Politics (Joint Honours)
What makes Politics at Worcester special?
Passionate about politics? Politics has never been so exciting! Our BA Hons Joint Politics course examines contemporary international political issues such as Brexit, EU membership, migration, anti-establishment politics, identity politics, globalisation, as well as Westminster politics.
BA Hons Joint Politics also analyses historical and contemporary national/international political systems in Europe, China, the Middle-East and the U.S. Our programme additionally explores classical, Enlightenment and contemporary political philosophies. You will learn how to evaluate political theory, to compare political systems across the globe, and to engage critically with a range of international political challenges.
Whether you are a Corbynista, a Conservative, a Liberal, a Remainer, a Brexiteer or of a different political persuasion, the Politics team welcomes applications from those passionate about political challenges across the globe.
- Specialist careers advice and work-based learning that will increase your employability in a competitive jobs market.
- Pursue a career in academia, politics, teaching, journalism, media, the civil service, local government or the charity sector.
- A multi-disciplinary and flexible degree that is tailored around your specific interests and will provide you with adaptable employability skills.
- A wide range of optional / mandatory modules on British / European politics and international relations.
- Regular Politics trips and events, including to Hughenden (the home of Disraeli) and Parliament, as well as visits from local councillors and MPs.
What qualifications will you need?
UCAS tariff points
104 UCAS tariff points
Book your place at an Open Day
Want to know why so many students love living and studying in Worcester?
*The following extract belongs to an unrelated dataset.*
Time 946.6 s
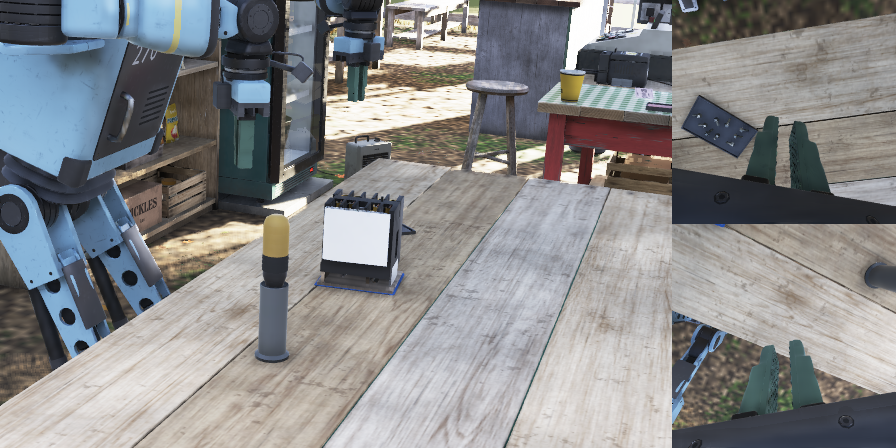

Our open days are the perfect way to find out.Book your place
What will you study?
Our courses are informed by research and current developments in the discipline and feedback from students, external examiners and employers. Modules do therefore change periodically in the interests of keeping the course relevant and reflecting best practice. The most up-to-date information will be available to you once you have accepted a place and registered for the course. If there are insufficient numbers of students interested in an optional module, this might not be offered, but we will advise you as soon as possible and help you choose an alternative.
Teaching and Assessment
How will you be taught?
The University places emphasis on enabling students to develop the independent learning capabilities that will equip you for lifelong learning and future employment, as well as academic achievement. A mixture of independent study, teaching and academic support through the personal academic tutoring system enables you to reflect on progress and build up a profile of skills, achievements and experiences that will enable you to flourish and be successful.
You are taught through a combination of workshops, interactive lectures, seminars, directed study, tutorials, and student-led sessions.
The Politics BA (Hons) Module Resource Lists will support your learning experience. You will have direct access to e-books, online journals, websites, newspapers, data, as well as media recommended by the tutors. Throughout your degree, our Politics Academic Liaison Librarian will offer friendly guidance and support specific to each student.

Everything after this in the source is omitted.